Whitespace

Sean Mc Grath (digitome@iol.ie)
Tue, 19 Aug 1997 11:11:52 +0100


>> Peter Murray-Rust wrote:
>>
>>I think - along with TimB - that it is unrealistic to come up with s single
>>set of rules that will server every application. There was an enormous
>amount
>>of discussion on the XML group last year and I take it as axiomatic that we
>>cannot produce a set of rules which everyone agrees are:
>> - simple to state
>> - unambiguous
>> - intuitive and easy to learn
>> - universal (i.e. cover every situation)
>

**Warning:** Rush of blood to the head follows. Get those flame throwers
ready...

I know this whole white space thing was trashed out at length some time ago but
it worries me greatly that on XML-DEV the whole issue seems to be as problematic
as it was before XML-Lang's rulings on whitespace handling where decided upon.
It seems that the problem was not really solved - just pushed up a layer:-)

It just sounds wrong to me that white space handling is to be the subject of
application conventions rather than part of the core XML parsing activity.

Anyway, I think everyone should be allowed over-simplify the "White Space
Problem"
once in there lives! Here is my contribution:-

Ban mixed content.
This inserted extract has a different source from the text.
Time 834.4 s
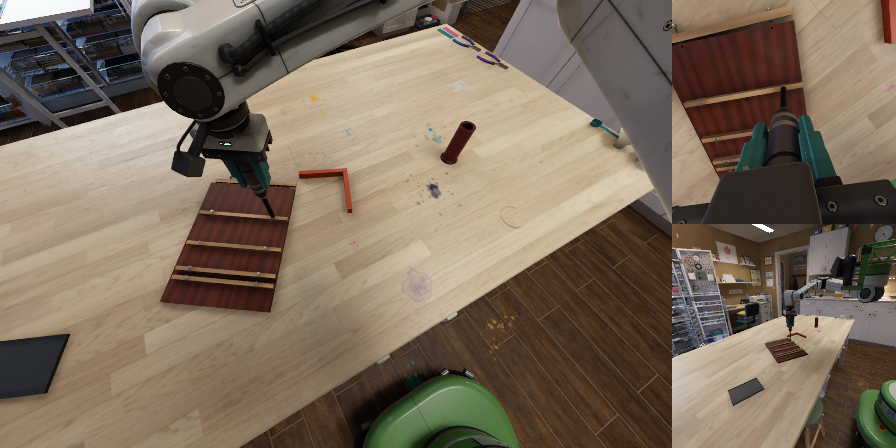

Mixed content is a markup minimization feature.

If you want a chunk of PCDATA in an XML doc, use the <PCDATA>
reserved element name.

<foo>
<pcdata>I am data 1</pcdata>
<pcdata>I am data 2</pcdata>
</foo>

Becomes
<foo><pcdata>I am line 1</pcdata><pcdata>I am line 2</pcdata></foo>

If you need whitespace to be something other than whitespace- i.e. a
newline to be a real newline to be passed on to the application, use an
empty element type to represent it.

<foo>
<pcdata>I am data 1</pcdata><newline/>
<pcdata>I am data 2</pcdata>
</foo>

Give me five minutes to put on the asbestos suit and then you flame
away....